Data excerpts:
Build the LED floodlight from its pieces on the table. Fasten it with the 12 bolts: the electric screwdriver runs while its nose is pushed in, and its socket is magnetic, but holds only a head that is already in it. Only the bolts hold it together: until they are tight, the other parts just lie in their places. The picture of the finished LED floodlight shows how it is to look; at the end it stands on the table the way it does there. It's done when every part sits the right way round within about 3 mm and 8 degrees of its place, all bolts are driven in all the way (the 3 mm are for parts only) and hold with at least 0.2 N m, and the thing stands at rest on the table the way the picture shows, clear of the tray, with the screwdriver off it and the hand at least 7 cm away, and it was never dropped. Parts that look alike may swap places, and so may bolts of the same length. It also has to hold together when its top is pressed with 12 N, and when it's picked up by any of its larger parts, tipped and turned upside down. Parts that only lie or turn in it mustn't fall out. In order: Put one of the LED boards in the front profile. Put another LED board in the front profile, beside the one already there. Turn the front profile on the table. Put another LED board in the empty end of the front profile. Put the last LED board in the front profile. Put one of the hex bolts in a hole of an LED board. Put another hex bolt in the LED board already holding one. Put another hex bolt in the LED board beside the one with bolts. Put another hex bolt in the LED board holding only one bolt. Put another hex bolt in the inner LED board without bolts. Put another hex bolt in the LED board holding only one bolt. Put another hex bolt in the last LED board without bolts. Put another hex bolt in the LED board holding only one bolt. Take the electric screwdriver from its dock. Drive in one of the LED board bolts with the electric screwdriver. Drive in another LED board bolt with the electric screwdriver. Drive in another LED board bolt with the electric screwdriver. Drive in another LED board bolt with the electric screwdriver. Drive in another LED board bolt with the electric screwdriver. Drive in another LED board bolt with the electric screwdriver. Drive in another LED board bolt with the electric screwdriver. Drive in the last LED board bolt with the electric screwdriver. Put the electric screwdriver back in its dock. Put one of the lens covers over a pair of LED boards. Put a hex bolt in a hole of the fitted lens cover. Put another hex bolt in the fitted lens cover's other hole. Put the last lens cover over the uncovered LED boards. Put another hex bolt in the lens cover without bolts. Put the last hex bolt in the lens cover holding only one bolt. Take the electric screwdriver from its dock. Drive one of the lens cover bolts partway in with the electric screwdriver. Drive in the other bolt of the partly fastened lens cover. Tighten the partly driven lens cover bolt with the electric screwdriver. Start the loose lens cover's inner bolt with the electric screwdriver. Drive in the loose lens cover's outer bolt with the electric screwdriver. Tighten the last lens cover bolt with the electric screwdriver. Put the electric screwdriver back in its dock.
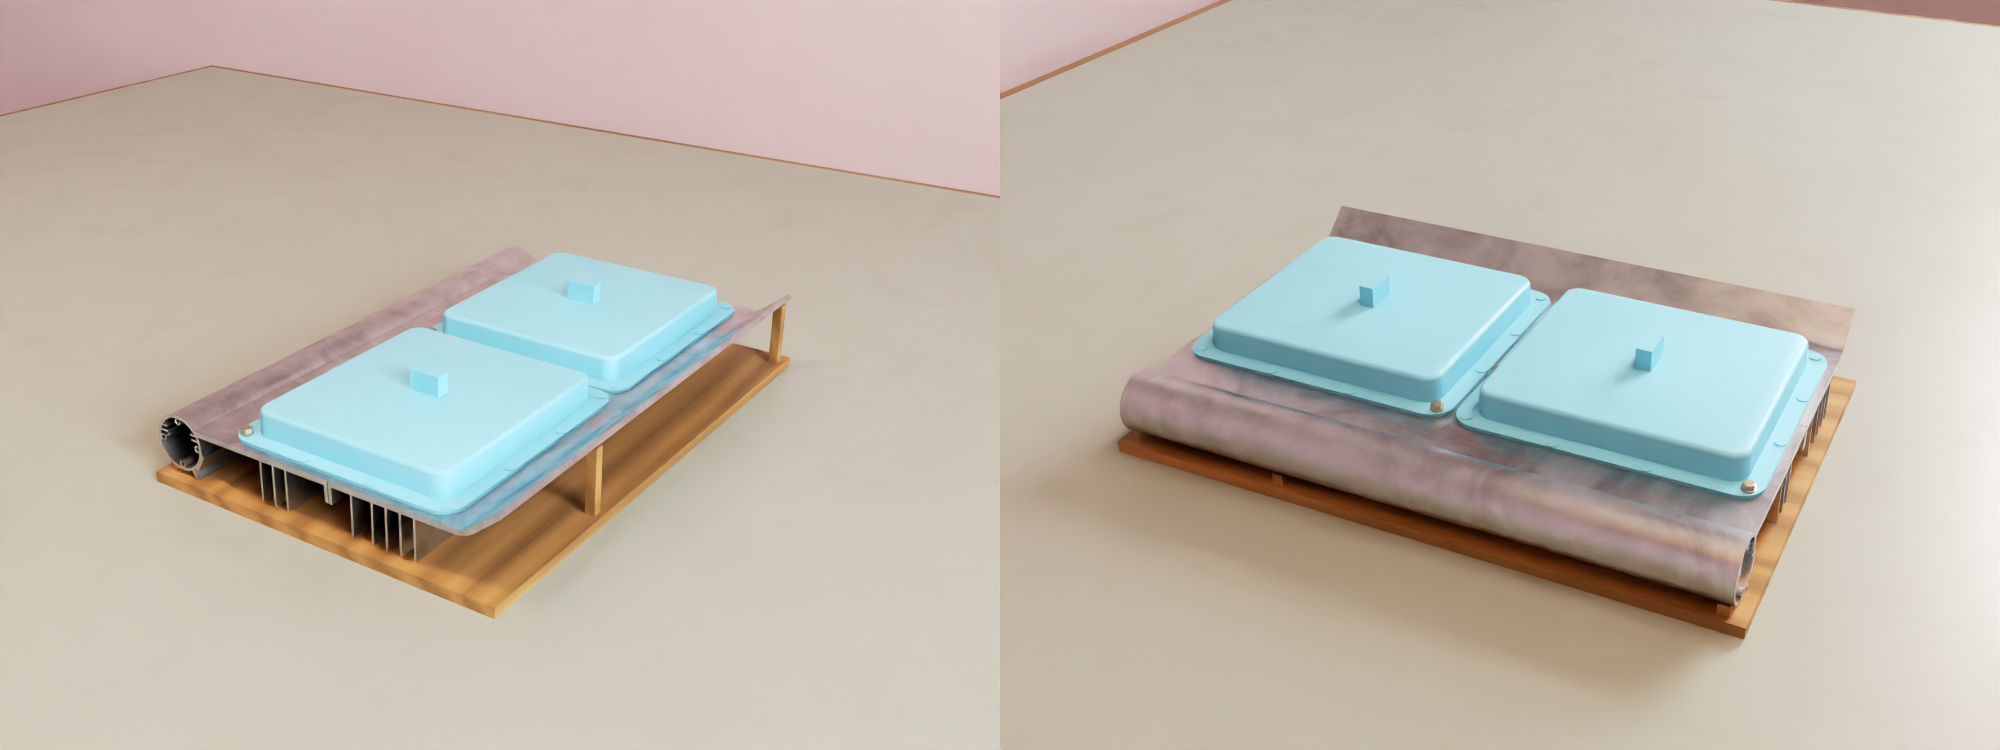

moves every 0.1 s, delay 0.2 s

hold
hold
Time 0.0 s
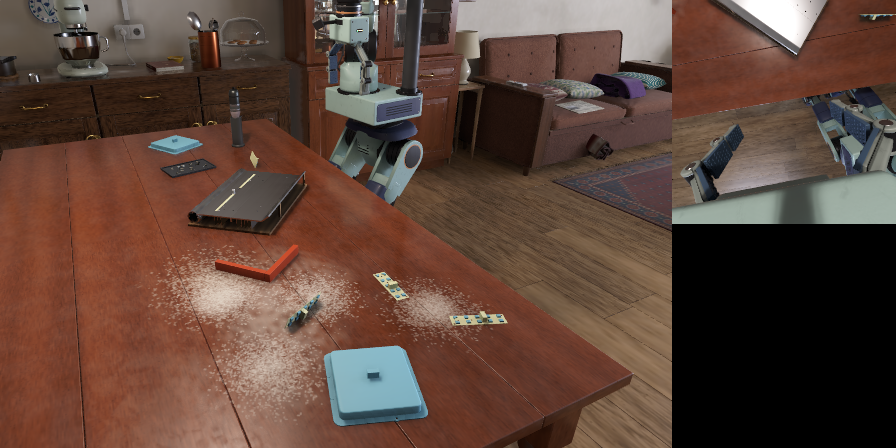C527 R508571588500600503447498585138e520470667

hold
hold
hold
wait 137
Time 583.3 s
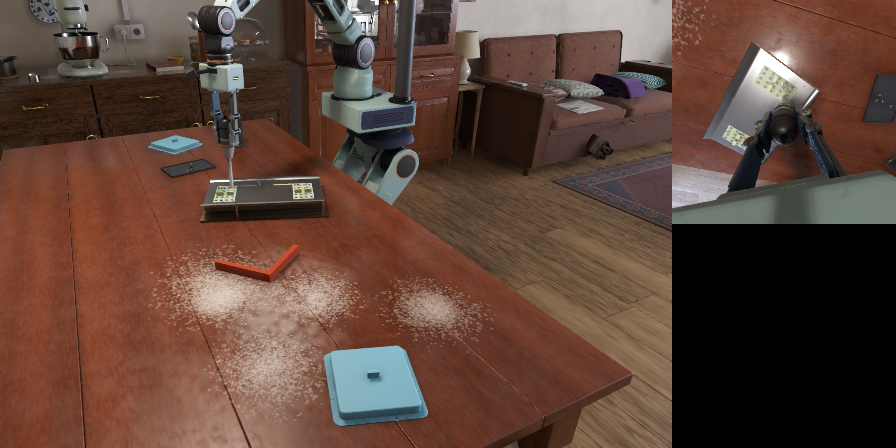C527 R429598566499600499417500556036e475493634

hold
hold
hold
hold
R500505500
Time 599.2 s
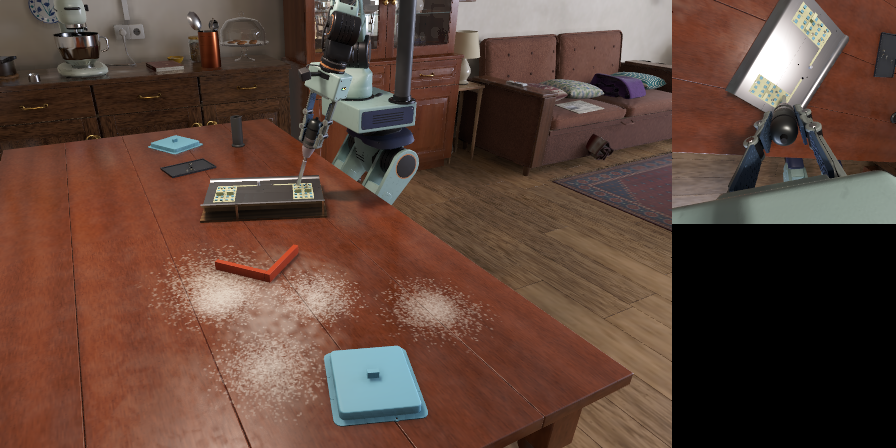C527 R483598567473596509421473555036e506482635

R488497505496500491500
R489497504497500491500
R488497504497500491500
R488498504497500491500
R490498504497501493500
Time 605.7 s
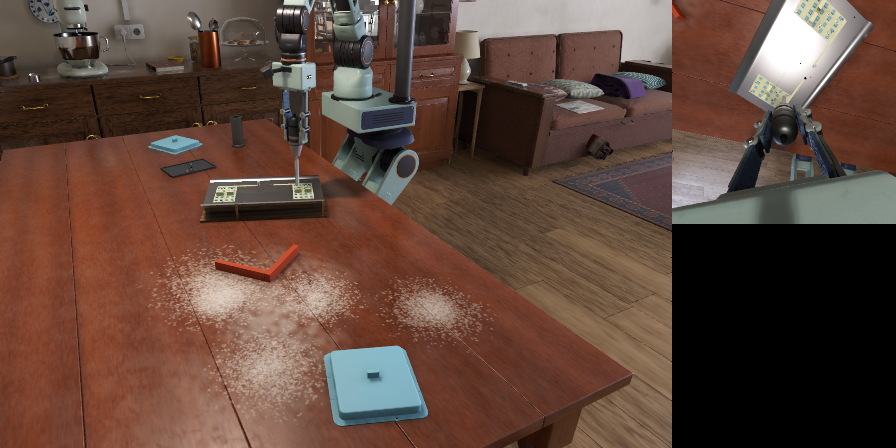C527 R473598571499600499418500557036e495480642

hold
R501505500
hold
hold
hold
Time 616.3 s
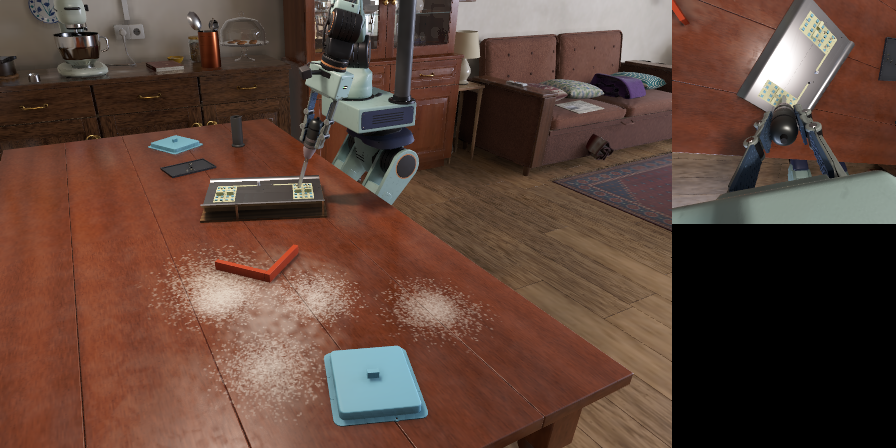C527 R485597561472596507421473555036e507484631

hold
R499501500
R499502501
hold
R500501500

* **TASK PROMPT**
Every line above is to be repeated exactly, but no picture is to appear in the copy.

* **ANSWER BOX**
Build the LED floodlight from its pieces on the table. Fasten it with the 12 bolts: the electric screwdriver runs while its nose is pushed in, and its socket is magnetic, but holds only a head that is already in it. Only the bolts hold it together: until they are tight, the other parts just lie in their places. The picture of the finished LED floodlight shows how it is to look; at the end it stands on the table the way it does there. It's done when every part sits the right way round within about 3 mm and 8 degrees of its place, all bolts are driven in all the way (the 3 mm are for parts only) and hold with at least 0.2 N m, and the thing stands at rest on the table the way the picture shows, clear of the tray, with the screwdriver off it and the hand at least 7 cm away, and it was never dropped. Parts that look alike may swap places, and so may bolts of the same length. It also has to hold together when its top is pressed with 12 N, and when it's picked up by any of its larger parts, tipped and turned upside down. Parts that only lie or turn in it mustn't fall out. In order: Put one of the LED boards in the front profile. Put another LED board in the front profile, beside the one already there. Turn the front profile on the table. Put another LED board in the empty end of the front profile. Put the last LED board in the front profile. Put one of the hex bolts in a hole of an LED board. Put another hex bolt in the LED board already holding one. Put another hex bolt in the LED board beside the one with bolts. Put another hex bolt in the LED board holding only one bolt. Put another hex bolt in the inner LED board without bolts. Put another hex bolt in the LED board holding only one bolt. Put another hex bolt in the last LED board without bolts. Put another hex bolt in the LED board holding only one bolt. Take the electric screwdriver from its dock. Drive in one of the LED board bolts with the electric screwdriver. Drive in another LED board bolt with the electric screwdriver. Drive in another LED board bolt with the electric screwdriver. Drive in another LED board bolt with the electric screwdriver. Drive in another LED board bolt with the electric screwdriver. Drive in another LED board bolt with the electric screwdriver. Drive in another LED board bolt with the electric screwdriver. Drive in the last LED board bolt with the electric screwdriver. Put the electric screwdriver back in its dock. Put one of the lens covers over a pair of LED boards. Put a hex bolt in a hole of the fitted lens cover. Put another hex bolt in the fitted lens cover's other hole. Put the last lens cover over the uncovered LED boards. Put another hex bolt in the lens cover without bolts. Put the last hex bolt in the lens cover holding only one bolt. Take the electric screwdriver from its dock. Drive one of the lens cover bolts partway in with the electric screwdriver. Drive in the other bolt of the partly fastened lens cover. Tighten the partly driven lens cover bolt with the electric screwdriver. Start the loose lens cover's inner bolt with the electric screwdriver. Drive in the loose lens cover's outer bolt with the electric screwdriver. Tighten the last lens cover bolt with the electric screwdriver. Put the electric screwdriver back in its dock.

moves every 0.1 s, delay 0.2 s

hold
hold
Time 0.0 s
C527 R508571588500600503447498585138e520470667

hold
hold
hold
wait 137
Time 583.3 s
C527 R429598566499600499417500556036e475493634

hold
hold
hold
hold
R500505500
Time 599.2 s
C527 R483598567473596509421473555036e506482635

R488497505496500491500
R489497504497500491500
R488497504497500491500
R488498504497500491500
R490498504497501493500
Time 605.7 s
C527 R473598571499600499418500557036e495480642

hold
R501505500
hold
hold
hold
Time 616.3 s
C527 R485597561472596507421473555036e507484631

hold
R499501500
R499502501
hold
R500501500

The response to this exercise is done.